Repeat the process for the secondary zone (e.g., ``rgw-us-west.conf``).
Enable the Configuration
------------------------
For each instance, enable the gateway configuration and disable the
default site.
#. Enable the site for the gateway configuration. ::
sudo a2ensite {rgw-conf-filename}
#. Disable the default site. ::
sudo a2dissite default
.. note:: Failure to disable the default site can lead to problems.
Add a FastCGI Script
--------------------
FastCGI requires a script for each Ceph Object Gateway instance to
enable the S3-compatible interface. To create the script, execute
the following procedures.
#. Go to the ``/var/www`` directory. ::
cd /var/www
#. Open an editor with the file name ``s3gw.fcgi``. **Note:** The configuration
file specifies this filename. ::
sudo vim s3gw.fcgi
#. Add a shell script with ``exec`` and the path to the gateway binary,
the path to the Ceph configuration file, and the user name (``-n``;
the same user name created in step 2 of `Create a Keyring`_.
Copy the following into the editor. ::
#!/bin/sh
exec /usr/bin/radosgw -c /etc/ceph/ceph.conf -n client.radosgw.{ID}
For example::
#!/bin/sh
exec /usr/bin/radosgw -c /etc/ceph/ceph.conf -n client.radosgw.us-east-1
#. Save the file.
#. Change the permissions on the file so that it is executable. ::
sudo chmod +x s3gw.fcgi
Repeat the process for the secondary zone.

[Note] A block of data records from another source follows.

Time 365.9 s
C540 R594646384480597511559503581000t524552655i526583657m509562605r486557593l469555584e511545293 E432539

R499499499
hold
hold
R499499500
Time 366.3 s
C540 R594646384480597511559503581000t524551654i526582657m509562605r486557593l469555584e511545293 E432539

Add Instances to Ceph Config File
---------------------------------
On an admin node, add an entry for each instance in the Ceph configuration file
for your Ceph Storage Cluster(s). For example::
...
[client.radosgw.us-east-1]
rgw region = us
rgw region root pool = .us.rgw.root
rgw zone = us-east
rgw zone root pool = .us-east.rgw.root
keyring = /etc/ceph/ceph.client.radosgw.keyring
rgw dns name = {hostname}
rgw socket path = /var/run/ceph/$name.sock
host = {host-name}
[client.radosgw.us-west-1]
rgw region = us
rgw region root pool = .us.rgw.root
rgw zone = ny-queens
rgw zone root pool = .us-west.rgw.root
keyring = /etc/ceph/ceph.client.radosgw.keyring
rgw dns name = {hostname}
rgw socket path = /var/run/ceph/$name.sock
host = {host-name}
Then, update each :term:`Ceph Node` with the updated Ceph configuration
file. For example::
ceph-deploy --overwrite-conf config {node1} {node2} {nodex}
Create a Region
---------------
#. Configure a region infile called ``us.json`` for the ``us`` region.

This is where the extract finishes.